Step 1: Copy the data file
Steps to create a storage account, blob container and upload a .csv file from the explorer are explained in detail in my previous articles.
Step 2: Create a Master Key
A master key should be created only once in a database. The Database Master Key is a symmetric key used to protect the private keys of certificates and asymmetric keys in the database. To execute this statement, the user should have CONTROL permission in the database.
--need to create a master key once per database. CREATE MASTER KEY ENCRYPTION BY PASSWORD = '<password>'; -- replace <password> with the actual one
Step 3: Create a Database Scoped Credential
A Database Scoped Credential is a record that contains the authentication information required to connect an external resource. The master key needs to be created first before creating the database scoped credential. This statement needs to mention the credential name. Here, I set the name as cred1. There are also arguments, described here.
- IDENTITY - This specifies the name of the account to be used when connecting outside the server. To import a file from Azure Blob storage using a shared key, the identity name must be SHARED ACCESS SIGNATURE.

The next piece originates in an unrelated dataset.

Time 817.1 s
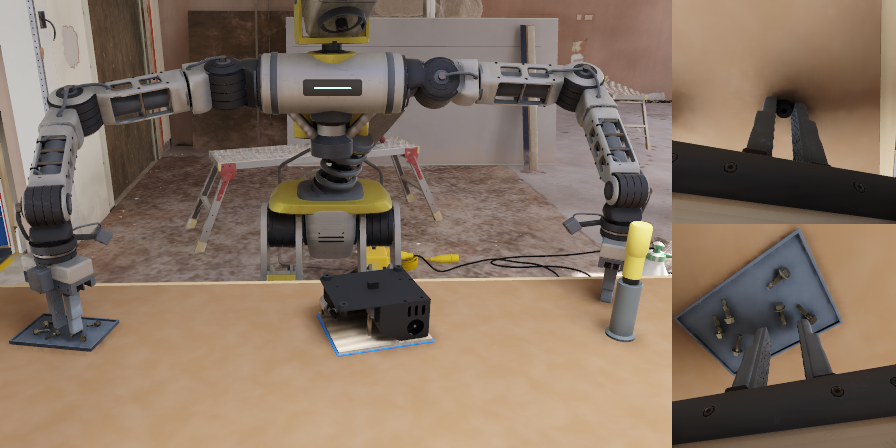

- SECRET - This is the Azure Storage key to import a file from Azure Blob storage. I retrieve the access key of the storage account, storage1sd, and use it in CREATE DATABASE SCOPED CREDENTIAL statement.
Here is the DDL for the credential:
CREATE DATABASE SCOPED CREDENTIAL cred1 WITH IDENTITY = 'SHARED ACCESS SIGNATURE', SECRET = '<storage account key>'; -- access key of the storage account needs to be given here
Step 4: Create an External Data Source
External data sources are used to establish connectivity for data loading using Polybase.
This statement has few arguments, described below.
- TYPE - This specifies the type of external data source being configured. The value HADOOP is used when data is loaded from Azure storage and data lake.
- LOCATION - This provides the connectivity protocol and path to the external data source. It has the format: '<prefix>://<path[:port]>. The prefix is abfs for Data lake and wasb for storage account. Path has the format: <container>@<storage_account>.dfs.core.windows.net for data lake and <container>@<storage_account>.blob.core.windows.net for storage account.
- CREDENTIAL - This specifies a database-scoped credential for authenticating to the external data source. It is required only for secure data. I use the database scoped credential, cred1, here as created in the last step.
With this code, blob1 is created for retrieving data from the blob container, named container1-sd, which is present in the storage account, storage1sd.
CREATE EXTERNAL DATA SOURCE blob1 WITH ( TYPE = Hadoop, CREDENTIAL = cred1, LOCATION = 'wasbs://container1-sd@storage1sd.blob.core.windows.net' );
Step 5: Create an External File Format
The file format defines the actual layout of the data as stored in the external data source. This is the prerequisite for creating an external table. I will discuss about external tables in the subsequent steps.
I give a name for the external file format (TextFileFormat1) and then specify the argument values.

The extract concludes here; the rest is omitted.